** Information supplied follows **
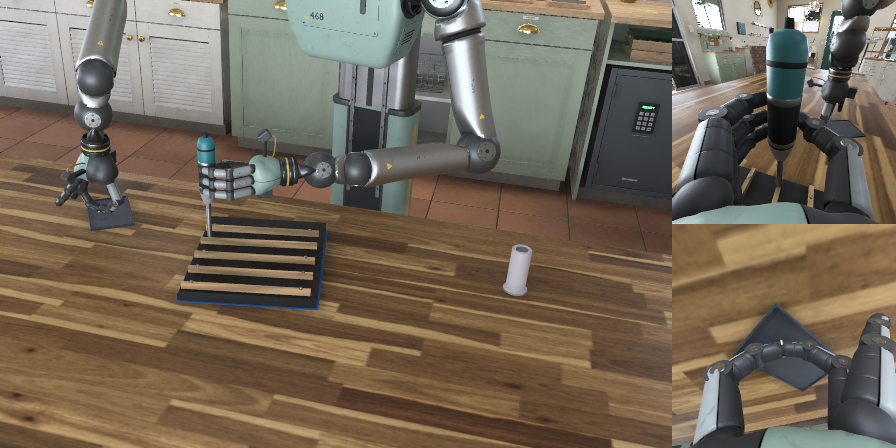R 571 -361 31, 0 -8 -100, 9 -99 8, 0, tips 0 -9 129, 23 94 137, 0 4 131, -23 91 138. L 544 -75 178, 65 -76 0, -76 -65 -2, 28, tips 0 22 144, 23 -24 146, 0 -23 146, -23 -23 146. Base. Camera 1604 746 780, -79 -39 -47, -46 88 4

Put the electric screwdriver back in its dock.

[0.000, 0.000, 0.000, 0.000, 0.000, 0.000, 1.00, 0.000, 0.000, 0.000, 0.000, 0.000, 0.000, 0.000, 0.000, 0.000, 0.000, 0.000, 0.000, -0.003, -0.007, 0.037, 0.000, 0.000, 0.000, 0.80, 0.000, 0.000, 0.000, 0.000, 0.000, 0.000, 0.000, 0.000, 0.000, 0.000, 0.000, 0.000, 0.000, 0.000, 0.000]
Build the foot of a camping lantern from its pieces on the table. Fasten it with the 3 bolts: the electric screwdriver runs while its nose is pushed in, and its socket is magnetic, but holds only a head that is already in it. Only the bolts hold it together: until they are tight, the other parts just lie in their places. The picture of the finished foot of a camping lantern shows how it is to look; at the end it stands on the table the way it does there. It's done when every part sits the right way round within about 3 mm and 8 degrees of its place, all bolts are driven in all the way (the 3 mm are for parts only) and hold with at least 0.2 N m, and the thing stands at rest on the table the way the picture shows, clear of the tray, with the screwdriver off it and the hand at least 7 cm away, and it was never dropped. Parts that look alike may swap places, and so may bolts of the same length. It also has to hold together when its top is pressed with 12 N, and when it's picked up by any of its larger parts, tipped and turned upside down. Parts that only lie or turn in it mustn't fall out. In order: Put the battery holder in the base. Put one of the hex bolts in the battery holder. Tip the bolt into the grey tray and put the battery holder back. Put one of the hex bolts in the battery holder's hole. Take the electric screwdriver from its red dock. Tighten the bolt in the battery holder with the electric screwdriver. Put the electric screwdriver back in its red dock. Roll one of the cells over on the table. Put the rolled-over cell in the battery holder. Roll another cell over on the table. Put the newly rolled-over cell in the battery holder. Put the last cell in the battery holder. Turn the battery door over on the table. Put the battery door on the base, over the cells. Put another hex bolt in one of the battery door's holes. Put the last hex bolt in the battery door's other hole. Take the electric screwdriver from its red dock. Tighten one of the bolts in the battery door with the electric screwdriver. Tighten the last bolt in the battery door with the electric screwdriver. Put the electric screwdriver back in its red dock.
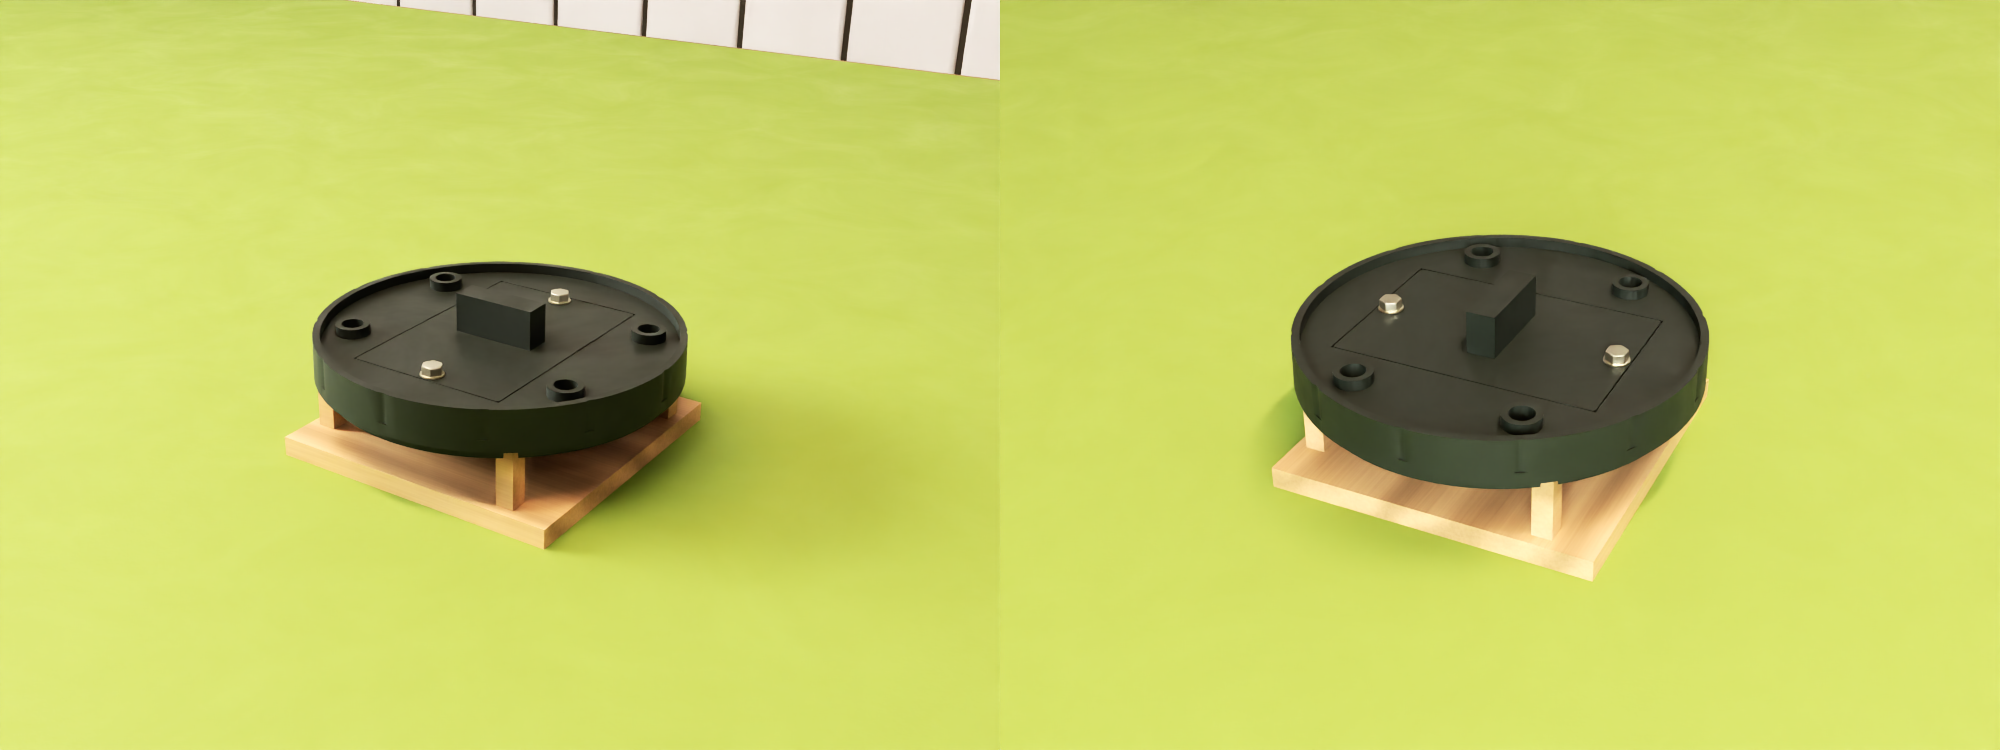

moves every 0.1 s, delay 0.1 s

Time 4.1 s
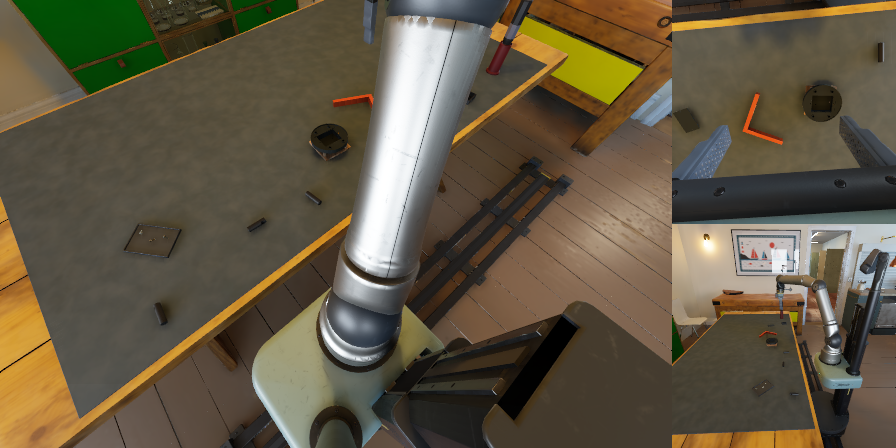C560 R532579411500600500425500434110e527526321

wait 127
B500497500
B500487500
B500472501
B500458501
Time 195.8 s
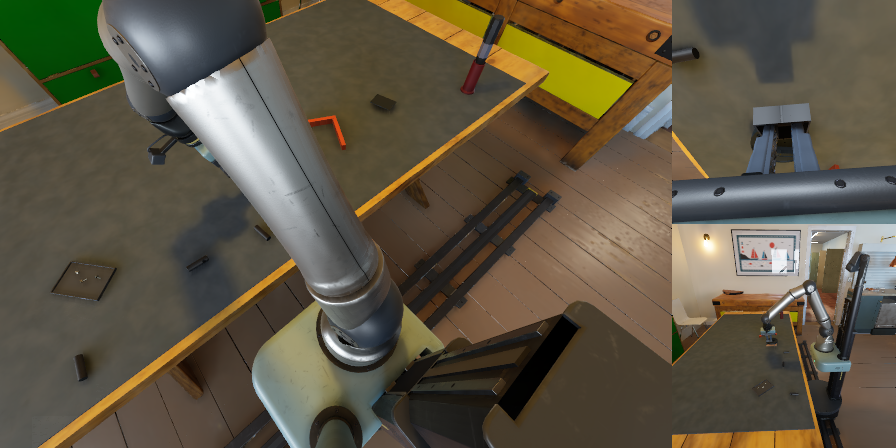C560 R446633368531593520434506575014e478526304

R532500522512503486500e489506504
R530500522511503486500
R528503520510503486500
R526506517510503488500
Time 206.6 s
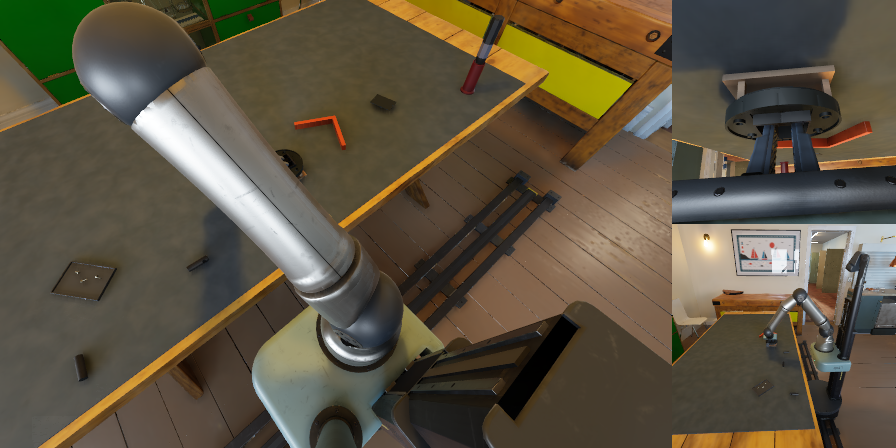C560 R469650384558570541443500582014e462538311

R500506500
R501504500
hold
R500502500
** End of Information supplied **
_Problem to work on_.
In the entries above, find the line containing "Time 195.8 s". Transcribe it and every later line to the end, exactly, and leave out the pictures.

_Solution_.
Time 195.8 s
C560 R446633368531593520434506575014e478526304

R532500522512503486500e489506504
R530500522511503486500
R528503520510503486500
R526506517510503488500
Time 206.6 s
C560 R469650384558570541443500582014e462538311

R500506500
R501504500
hold
R500502500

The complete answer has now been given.